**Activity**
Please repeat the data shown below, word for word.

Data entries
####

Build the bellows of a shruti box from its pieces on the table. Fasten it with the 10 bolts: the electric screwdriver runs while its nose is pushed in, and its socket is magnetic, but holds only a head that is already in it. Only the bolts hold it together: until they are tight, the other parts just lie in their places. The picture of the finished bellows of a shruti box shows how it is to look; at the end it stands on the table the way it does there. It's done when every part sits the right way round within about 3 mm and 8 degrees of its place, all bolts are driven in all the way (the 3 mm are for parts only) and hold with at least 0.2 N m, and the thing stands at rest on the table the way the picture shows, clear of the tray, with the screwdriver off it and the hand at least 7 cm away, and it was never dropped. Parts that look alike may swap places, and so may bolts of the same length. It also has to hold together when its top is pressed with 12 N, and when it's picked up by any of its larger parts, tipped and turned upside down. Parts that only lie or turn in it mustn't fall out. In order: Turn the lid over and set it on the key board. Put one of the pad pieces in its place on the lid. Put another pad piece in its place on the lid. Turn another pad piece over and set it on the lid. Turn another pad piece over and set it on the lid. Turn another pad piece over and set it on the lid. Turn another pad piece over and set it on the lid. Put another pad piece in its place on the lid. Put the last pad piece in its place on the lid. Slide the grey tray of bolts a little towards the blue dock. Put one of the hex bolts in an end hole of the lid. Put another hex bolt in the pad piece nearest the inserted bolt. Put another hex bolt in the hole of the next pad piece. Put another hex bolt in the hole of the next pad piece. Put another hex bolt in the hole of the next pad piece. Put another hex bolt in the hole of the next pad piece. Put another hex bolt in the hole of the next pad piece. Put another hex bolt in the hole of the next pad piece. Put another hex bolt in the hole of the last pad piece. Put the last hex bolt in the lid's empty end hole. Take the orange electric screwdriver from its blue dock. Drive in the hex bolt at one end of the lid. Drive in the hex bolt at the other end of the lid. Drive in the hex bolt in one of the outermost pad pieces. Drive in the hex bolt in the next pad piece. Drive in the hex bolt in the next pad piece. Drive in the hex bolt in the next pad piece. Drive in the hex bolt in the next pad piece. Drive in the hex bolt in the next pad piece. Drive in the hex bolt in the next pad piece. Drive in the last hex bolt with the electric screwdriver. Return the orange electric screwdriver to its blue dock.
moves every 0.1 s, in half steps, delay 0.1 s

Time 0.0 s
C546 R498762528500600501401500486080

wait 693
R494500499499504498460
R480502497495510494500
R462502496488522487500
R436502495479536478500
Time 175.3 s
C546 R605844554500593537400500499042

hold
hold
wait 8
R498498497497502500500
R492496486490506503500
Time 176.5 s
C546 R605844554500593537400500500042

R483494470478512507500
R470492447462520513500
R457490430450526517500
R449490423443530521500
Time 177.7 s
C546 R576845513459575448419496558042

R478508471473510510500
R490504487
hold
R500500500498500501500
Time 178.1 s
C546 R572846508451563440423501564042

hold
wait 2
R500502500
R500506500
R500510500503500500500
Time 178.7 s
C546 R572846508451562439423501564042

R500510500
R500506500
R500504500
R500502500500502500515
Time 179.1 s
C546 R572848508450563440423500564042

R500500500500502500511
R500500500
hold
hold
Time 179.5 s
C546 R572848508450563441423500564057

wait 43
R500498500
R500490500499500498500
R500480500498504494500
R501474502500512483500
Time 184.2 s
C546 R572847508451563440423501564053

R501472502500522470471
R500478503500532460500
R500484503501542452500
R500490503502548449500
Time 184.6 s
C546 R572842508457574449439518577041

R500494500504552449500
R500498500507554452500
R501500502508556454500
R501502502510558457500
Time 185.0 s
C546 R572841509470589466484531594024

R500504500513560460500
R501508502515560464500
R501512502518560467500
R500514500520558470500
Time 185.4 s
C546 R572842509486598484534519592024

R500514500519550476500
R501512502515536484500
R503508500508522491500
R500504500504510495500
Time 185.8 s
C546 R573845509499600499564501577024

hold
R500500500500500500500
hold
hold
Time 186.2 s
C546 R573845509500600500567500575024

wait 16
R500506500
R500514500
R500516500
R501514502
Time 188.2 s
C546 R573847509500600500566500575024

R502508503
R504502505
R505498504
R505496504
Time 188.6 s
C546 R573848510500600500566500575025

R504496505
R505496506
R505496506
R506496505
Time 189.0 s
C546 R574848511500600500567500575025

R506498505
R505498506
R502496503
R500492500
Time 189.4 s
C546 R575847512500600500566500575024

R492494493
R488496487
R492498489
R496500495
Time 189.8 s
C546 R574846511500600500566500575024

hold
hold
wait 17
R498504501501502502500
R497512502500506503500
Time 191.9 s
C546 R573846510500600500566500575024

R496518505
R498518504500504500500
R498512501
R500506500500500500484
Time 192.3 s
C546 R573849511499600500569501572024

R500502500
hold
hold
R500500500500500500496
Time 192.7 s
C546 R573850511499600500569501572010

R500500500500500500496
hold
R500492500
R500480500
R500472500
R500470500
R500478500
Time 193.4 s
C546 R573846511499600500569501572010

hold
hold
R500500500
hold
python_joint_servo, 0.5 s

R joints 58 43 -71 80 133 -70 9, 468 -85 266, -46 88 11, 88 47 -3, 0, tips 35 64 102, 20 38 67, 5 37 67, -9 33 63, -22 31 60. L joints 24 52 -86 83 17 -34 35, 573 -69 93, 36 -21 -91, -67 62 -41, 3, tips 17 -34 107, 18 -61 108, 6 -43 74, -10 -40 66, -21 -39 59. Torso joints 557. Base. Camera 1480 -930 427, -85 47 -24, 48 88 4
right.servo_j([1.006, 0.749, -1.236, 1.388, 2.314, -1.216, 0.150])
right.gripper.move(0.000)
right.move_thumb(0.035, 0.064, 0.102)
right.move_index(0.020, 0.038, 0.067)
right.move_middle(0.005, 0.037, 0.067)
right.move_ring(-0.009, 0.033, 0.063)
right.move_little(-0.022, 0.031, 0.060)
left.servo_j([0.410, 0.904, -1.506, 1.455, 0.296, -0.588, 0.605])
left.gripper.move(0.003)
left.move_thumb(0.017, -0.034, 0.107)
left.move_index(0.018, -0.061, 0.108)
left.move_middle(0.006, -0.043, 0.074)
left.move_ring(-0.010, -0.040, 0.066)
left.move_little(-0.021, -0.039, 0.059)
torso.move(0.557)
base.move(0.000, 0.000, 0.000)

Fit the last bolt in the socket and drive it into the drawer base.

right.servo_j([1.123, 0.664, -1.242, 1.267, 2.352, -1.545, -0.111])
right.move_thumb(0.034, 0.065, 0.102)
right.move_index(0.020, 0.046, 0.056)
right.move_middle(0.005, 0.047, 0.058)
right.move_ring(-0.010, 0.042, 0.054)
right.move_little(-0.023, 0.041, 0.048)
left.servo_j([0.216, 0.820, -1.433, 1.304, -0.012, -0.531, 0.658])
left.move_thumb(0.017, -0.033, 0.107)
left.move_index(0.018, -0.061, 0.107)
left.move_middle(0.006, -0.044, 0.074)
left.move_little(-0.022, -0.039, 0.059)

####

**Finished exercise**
Build the bellows of a shruti box from its pieces on the table. Fasten it with the 10 bolts: the electric screwdriver runs while its nose is pushed in, and its socket is magnetic, but holds only a head that is already in it. Only the bolts hold it together: until they are tight, the other parts just lie in their places. The picture of the finished bellows of a shruti box shows how it is to look; at the end it stands on the table the way it does there. It's done when every part sits the right way round within about 3 mm and 8 degrees of its place, all bolts are driven in all the way (the 3 mm are for parts only) and hold with at least 0.2 N m, and the thing stands at rest on the table the way the picture shows, clear of the tray, with the screwdriver off it and the hand at least 7 cm away, and it was never dropped. Parts that look alike may swap places, and so may bolts of the same length. It also has to hold together when its top is pressed with 12 N, and when it's picked up by any of its larger parts, tipped and turned upside down. Parts that only lie or turn in it mustn't fall out. In order: Turn the lid over and set it on the key board. Put one of the pad pieces in its place on the lid. Put another pad piece in its place on the lid. Turn another pad piece over and set it on the lid. Turn another pad piece over and set it on the lid. Turn another pad piece over and set it on the lid. Turn another pad piece over and set it on the lid. Put another pad piece in its place on the lid. Put the last pad piece in its place on the lid. Slide the grey tray of bolts a little towards the blue dock. Put one of the hex bolts in an end hole of the lid. Put another hex bolt in the pad piece nearest the inserted bolt. Put another hex bolt in the hole of the next pad piece. Put another hex bolt in the hole of the next pad piece. Put another hex bolt in the hole of the next pad piece. Put another hex bolt in the hole of the next pad piece. Put another hex bolt in the hole of the next pad piece. Put another hex bolt in the hole of the next pad piece. Put another hex bolt in the hole of the last pad piece. Put the last hex bolt in the lid's empty end hole. Take the orange electric screwdriver from its blue dock. Drive in the hex bolt at one end of the lid. Drive in the hex bolt at the other end of the lid. Drive in the hex bolt in one of the outermost pad pieces. Drive in the hex bolt in the next pad piece. Drive in the hex bolt in the next pad piece. Drive in the hex bolt in the next pad piece. Drive in the hex bolt in the next pad piece. Drive in the hex bolt in the next pad piece. Drive in the hex bolt in the next pad piece. Drive in the last hex bolt with the electric screwdriver. Return the orange electric screwdriver to its blue dock.
moves every 0.1 s, in half steps, delay 0.1 s

Time 0.0 s
C546 R498762528500600501401500486080

wait 693
R494500499499504498460
R480502497495510494500
R462502496488522487500
R436502495479536478500
Time 175.3 s
C546 R605844554500593537400500499042

hold
hold
wait 8
R498498497497502500500
R492496486490506503500
Time 176.5 s
C546 R605844554500593537400500500042

R483494470478512507500
R470492447462520513500
R457490430450526517500
R449490423443530521500
Time 177.7 s
C546 R576845513459575448419496558042

R478508471473510510500
R490504487
hold
R500500500498500501500
Time 178.1 s
C546 R572846508451563440423501564042

hold
wait 2
R500502500
R500506500
R500510500503500500500
Time 178.7 s
C546 R572846508451562439423501564042

R500510500
R500506500
R500504500
R500502500500502500515
Time 179.1 s
C546 R572848508450563440423500564042

R500500500500502500511
R500500500
hold
hold
Time 179.5 s
C546 R572848508450563441423500564057

wait 43
R500498500
R500490500499500498500
R500480500498504494500
R501474502500512483500
Time 184.2 s
C546 R572847508451563440423501564053

R501472502500522470471
R500478503500532460500
R500484503501542452500
R500490503502548449500
Time 184.6 s
C546 R572842508457574449439518577041

R500494500504552449500
R500498500507554452500
R501500502508556454500
R501502502510558457500
Time 185.0 s
C546 R572841509470589466484531594024

R500504500513560460500
R501508502515560464500
R501512502518560467500
R500514500520558470500
Time 185.4 s
C546 R572842509486598484534519592024

R500514500519550476500
R501512502515536484500
R503508500508522491500
R500504500504510495500
Time 185.8 s
C546 R573845509499600499564501577024

hold
R500500500500500500500
hold
hold
Time 186.2 s
C546 R573845509500600500567500575024

wait 16
R500506500
R500514500
R500516500
R501514502
Time 188.2 s
C546 R573847509500600500566500575024

R502508503
R504502505
R505498504
R505496504
Time 188.6 s
C546 R573848510500600500566500575025

R504496505
R505496506
R505496506
R506496505
Time 189.0 s
C546 R574848511500600500567500575025

R506498505
R505498506
R502496503
R500492500
Time 189.4 s
C546 R575847512500600500566500575024

R492494493
R488496487
R492498489
R496500495
Time 189.8 s
C546 R574846511500600500566500575024

hold
hold
wait 17
R498504501501502502500
R497512502500506503500
Time 191.9 s
C546 R573846510500600500566500575024

R496518505
R498518504500504500500
R498512501
R500506500500500500484
Time 192.3 s
C546 R573849511499600500569501572024

R500502500
hold
hold
R500500500500500500496
Time 192.7 s
C546 R573850511499600500569501572010

R500500500500500500496
hold
R500492500
R500480500
R500472500
R500470500
R500478500
Time 193.4 s
C546 R573846511499600500569501572010

hold
hold
R500500500
hold
python_joint_servo, 0.5 s

R joints 58 43 -71 80 133 -70 9, 468 -85 266, -46 88 11, 88 47 -3, 0, tips 35 64 102, 20 38 67, 5 37 67, -9 33 63, -22 31 60. L joints 24 52 -86 83 17 -34 35, 573 -69 93, 36 -21 -91, -67 62 -41, 3, tips 17 -34 107, 18 -61 108, 6 -43 74, -10 -40 66, -21 -39 59. Torso joints 557. Base. Camera 1480 -930 427, -85 47 -24, 48 88 4
right.servo_j([1.006, 0.749, -1.236, 1.388, 2.314, -1.216, 0.150])
right.gripper.move(0.000)
right.move_thumb(0.035, 0.064, 0.102)
right.move_index(0.020, 0.038, 0.067)
right.move_middle(0.005, 0.037, 0.067)
right.move_ring(-0.009, 0.033, 0.063)
right.move_little(-0.022, 0.031, 0.060)
left.servo_j([0.410, 0.904, -1.506, 1.455, 0.296, -0.588, 0.605])
left.gripper.move(0.003)
left.move_thumb(0.017, -0.034, 0.107)
left.move_index(0.018, -0.061, 0.108)
left.move_middle(0.006, -0.043, 0.074)
left.move_ring(-0.010, -0.040, 0.066)
left.move_little(-0.021, -0.039, 0.059)
torso.move(0.557)
base.move(0.000, 0.000, 0.000)

Fit the last bolt in the socket and drive it into the drawer base.

right.servo_j([1.123, 0.664, -1.242, 1.267, 2.352, -1.545, -0.111])
right.move_thumb(0.034, 0.065, 0.102)
right.move_index(0.020, 0.046, 0.056)
right.move_middle(0.005, 0.047, 0.058)
right.move_ring(-0.010, 0.042, 0.054)
right.move_little(-0.023, 0.041, 0.048)
left.servo_j([0.216, 0.820, -1.433, 1.304, -0.012, -0.531, 0.658])
left.move_thumb(0.017, -0.033, 0.107)
left.move_index(0.018, -0.061, 0.107)
left.move_middle(0.006, -0.044, 0.074)
left.move_little(-0.022, -0.039, 0.059)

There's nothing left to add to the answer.